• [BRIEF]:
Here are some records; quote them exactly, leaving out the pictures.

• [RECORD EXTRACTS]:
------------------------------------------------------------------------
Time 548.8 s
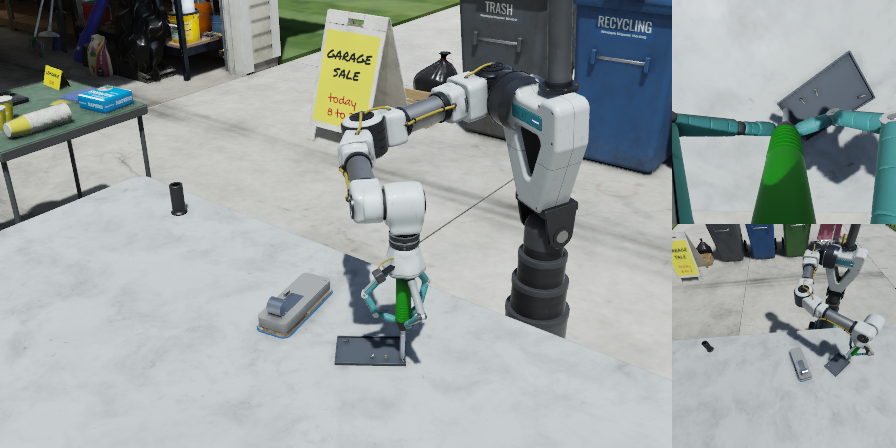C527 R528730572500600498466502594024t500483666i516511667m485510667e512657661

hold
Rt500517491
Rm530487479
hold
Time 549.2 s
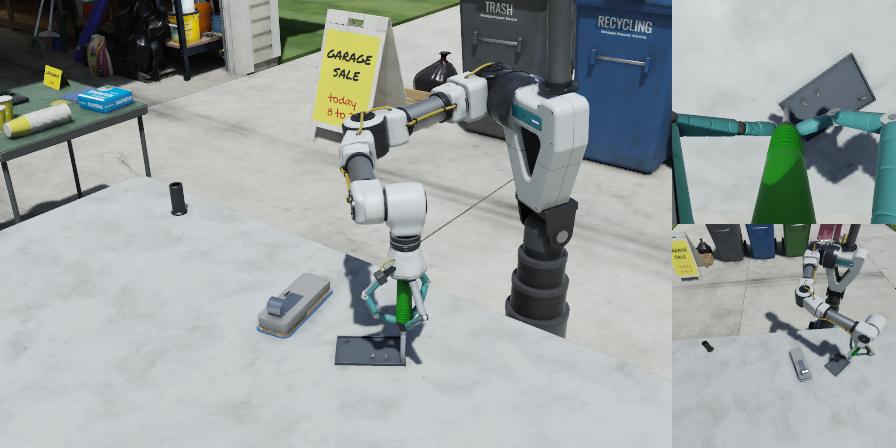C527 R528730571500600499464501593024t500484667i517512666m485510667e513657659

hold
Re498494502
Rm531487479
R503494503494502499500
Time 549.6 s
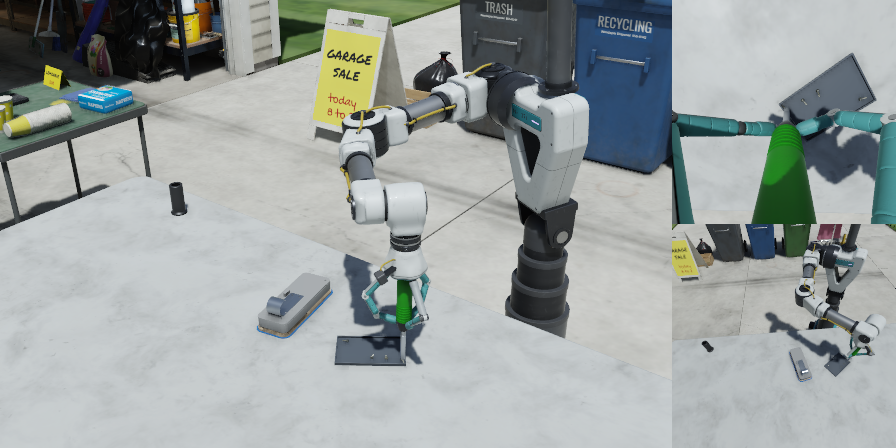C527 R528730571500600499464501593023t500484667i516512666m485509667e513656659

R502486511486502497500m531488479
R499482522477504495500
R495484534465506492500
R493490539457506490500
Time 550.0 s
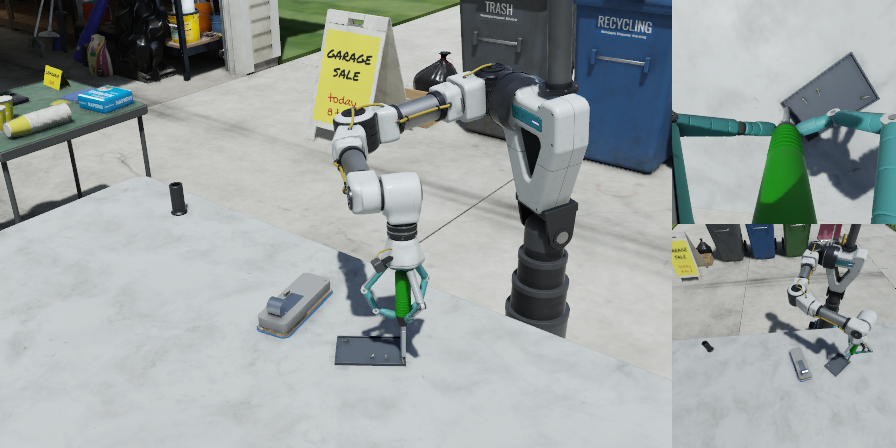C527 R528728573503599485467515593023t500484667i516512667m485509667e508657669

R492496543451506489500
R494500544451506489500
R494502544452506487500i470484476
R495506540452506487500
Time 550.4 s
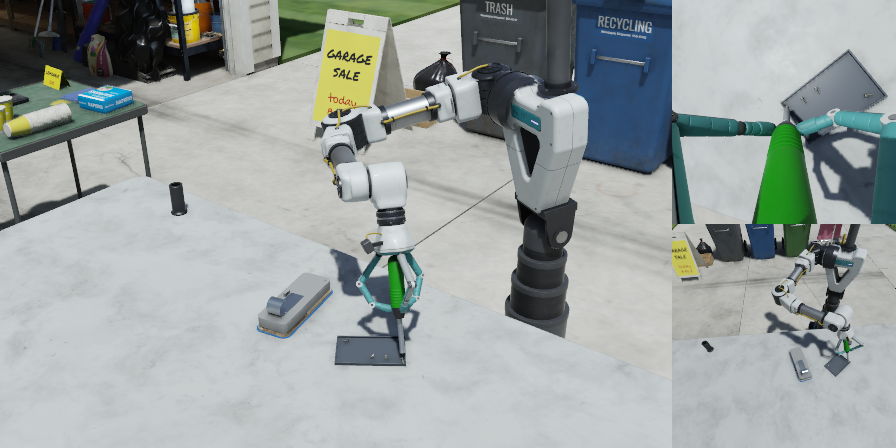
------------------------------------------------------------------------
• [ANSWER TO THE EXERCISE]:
Time 548.8 s
C527 R528730572500600498466502594024t500483666i516511667m485510667e512657661

hold
Rt500517491
Rm530487479
hold
Time 549.2 s
C527 R528730571500600499464501593024t500484667i517512666m485510667e513657659

hold
Re498494502
Rm531487479
R503494503494502499500
Time 549.6 s
C527 R528730571500600499464501593023t500484667i516512666m485509667e513656659

R502486511486502497500m531488479
R499482522477504495500
R495484534465506492500
R493490539457506490500
Time 550.0 s
C527 R528728573503599485467515593023t500484667i516512667m485509667e508657669

R492496543451506489500
R494500544451506489500
R494502544452506487500i470484476
R495506540452506487500
Time 550.4 s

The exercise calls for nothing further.